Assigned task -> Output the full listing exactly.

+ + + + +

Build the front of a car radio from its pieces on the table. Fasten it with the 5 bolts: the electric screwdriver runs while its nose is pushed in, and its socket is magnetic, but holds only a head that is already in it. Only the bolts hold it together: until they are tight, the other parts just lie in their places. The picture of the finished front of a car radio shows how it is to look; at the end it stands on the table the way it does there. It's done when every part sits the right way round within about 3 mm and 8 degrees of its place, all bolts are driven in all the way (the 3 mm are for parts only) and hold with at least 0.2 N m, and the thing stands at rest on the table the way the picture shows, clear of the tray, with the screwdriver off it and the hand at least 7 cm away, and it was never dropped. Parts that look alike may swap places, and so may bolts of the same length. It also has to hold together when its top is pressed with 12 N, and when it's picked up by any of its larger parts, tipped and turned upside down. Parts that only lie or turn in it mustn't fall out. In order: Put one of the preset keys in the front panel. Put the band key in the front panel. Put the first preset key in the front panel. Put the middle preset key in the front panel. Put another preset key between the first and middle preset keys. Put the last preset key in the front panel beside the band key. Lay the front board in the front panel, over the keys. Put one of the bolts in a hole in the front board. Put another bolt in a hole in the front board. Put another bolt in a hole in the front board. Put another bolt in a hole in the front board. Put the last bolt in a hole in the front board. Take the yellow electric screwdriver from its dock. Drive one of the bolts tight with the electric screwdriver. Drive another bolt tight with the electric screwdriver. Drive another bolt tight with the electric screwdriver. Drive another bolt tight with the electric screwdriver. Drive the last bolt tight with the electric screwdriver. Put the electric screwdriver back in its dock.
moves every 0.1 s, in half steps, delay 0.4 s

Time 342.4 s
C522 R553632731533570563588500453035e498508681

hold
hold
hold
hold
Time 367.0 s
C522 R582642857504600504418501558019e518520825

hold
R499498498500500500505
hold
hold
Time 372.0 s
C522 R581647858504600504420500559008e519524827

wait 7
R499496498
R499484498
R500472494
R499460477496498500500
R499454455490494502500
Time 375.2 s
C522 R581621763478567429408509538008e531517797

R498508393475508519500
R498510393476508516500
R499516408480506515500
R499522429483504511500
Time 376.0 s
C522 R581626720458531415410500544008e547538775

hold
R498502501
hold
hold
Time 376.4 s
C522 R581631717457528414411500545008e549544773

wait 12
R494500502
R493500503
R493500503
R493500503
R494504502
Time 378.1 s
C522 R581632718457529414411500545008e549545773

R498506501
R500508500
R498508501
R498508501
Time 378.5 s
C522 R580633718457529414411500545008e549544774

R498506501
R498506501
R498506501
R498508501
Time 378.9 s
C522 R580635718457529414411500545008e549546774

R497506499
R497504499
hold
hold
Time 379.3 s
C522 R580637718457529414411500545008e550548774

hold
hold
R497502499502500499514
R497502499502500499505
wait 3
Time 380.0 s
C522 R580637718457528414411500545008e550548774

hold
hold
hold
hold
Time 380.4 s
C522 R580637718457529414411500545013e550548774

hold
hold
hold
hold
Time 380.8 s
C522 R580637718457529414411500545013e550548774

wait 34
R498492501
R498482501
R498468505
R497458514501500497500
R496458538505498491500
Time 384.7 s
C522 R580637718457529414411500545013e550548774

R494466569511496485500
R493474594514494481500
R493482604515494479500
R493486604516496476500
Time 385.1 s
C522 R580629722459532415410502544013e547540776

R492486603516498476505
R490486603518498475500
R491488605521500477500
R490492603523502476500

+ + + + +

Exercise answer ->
Build the front of a car radio from its pieces on the table. Fasten it with the 5 bolts: the electric screwdriver runs while its nose is pushed in, and its socket is magnetic, but holds only a head that is already in it. Only the bolts hold it together: until they are tight, the other parts just lie in their places. The picture of the finished front of a car radio shows how it is to look; at the end it stands on the table the way it does there. It's done when every part sits the right way round within about 3 mm and 8 degrees of its place, all bolts are driven in all the way (the 3 mm are for parts only) and hold with at least 0.2 N m, and the thing stands at rest on the table the way the picture shows, clear of the tray, with the screwdriver off it and the hand at least 7 cm away, and it was never dropped. Parts that look alike may swap places, and so may bolts of the same length. It also has to hold together when its top is pressed with 12 N, and when it's picked up by any of its larger parts, tipped and turned upside down. Parts that only lie or turn in it mustn't fall out. In order: Put one of the preset keys in the front panel. Put the band key in the front panel. Put the first preset key in the front panel. Put the middle preset key in the front panel. Put another preset key between the first and middle preset keys. Put the last preset key in the front panel beside the band key. Lay the front board in the front panel, over the keys. Put one of the bolts in a hole in the front board. Put another bolt in a hole in the front board. Put another bolt in a hole in the front board. Put another bolt in a hole in the front board. Put the last bolt in a hole in the front board. Take the yellow electric screwdriver from its dock. Drive one of the bolts tight with the electric screwdriver. Drive another bolt tight with the electric screwdriver. Drive another bolt tight with the electric screwdriver. Drive another bolt tight with the electric screwdriver. Drive the last bolt tight with the electric screwdriver. Put the electric screwdriver back in its dock.
moves every 0.1 s, in half steps, delay 0.4 s

Time 342.4 s
C522 R553632731533570563588500453035e498508681

hold
hold
hold
hold
Time 367.0 s
C522 R582642857504600504418501558019e518520825

hold
R499498498500500500505
hold
hold
Time 372.0 s
C522 R581647858504600504420500559008e519524827

wait 7
R499496498
R499484498
R500472494
R499460477496498500500
R499454455490494502500
Time 375.2 s
C522 R581621763478567429408509538008e531517797

R498508393475508519500
R498510393476508516500
R499516408480506515500
R499522429483504511500
Time 376.0 s
C522 R581626720458531415410500544008e547538775

hold
R498502501
hold
hold
Time 376.4 s
C522 R581631717457528414411500545008e549544773

wait 12
R494500502
R493500503
R493500503
R493500503
R494504502
Time 378.1 s
C522 R581632718457529414411500545008e549545773

R498506501
R500508500
R498508501
R498508501
Time 378.5 s
C522 R580633718457529414411500545008e549544774

R498506501
R498506501
R498506501
R498508501
Time 378.9 s
C522 R580635718457529414411500545008e549546774

R497506499
R497504499
hold
hold
Time 379.3 s
C522 R580637718457529414411500545008e550548774

hold
hold
R497502499502500499514
R497502499502500499505
wait 3
Time 380.0 s
C522 R580637718457528414411500545008e550548774

hold
hold
hold
hold
Time 380.4 s
C522 R580637718457529414411500545013e550548774

hold
hold
hold
hold
Time 380.8 s
C522 R580637718457529414411500545013e550548774

wait 34
R498492501
R498482501
R498468505
R497458514501500497500
R496458538505498491500
Time 384.7 s
C522 R580637718457529414411500545013e550548774

R494466569511496485500
R493474594514494481500
R493482604515494479500
R493486604516496476500
Time 385.1 s
C522 R580629722459532415410502544013e547540776

R492486603516498476505
R490486603518498475500
R491488605521500477500
R490492603523502476500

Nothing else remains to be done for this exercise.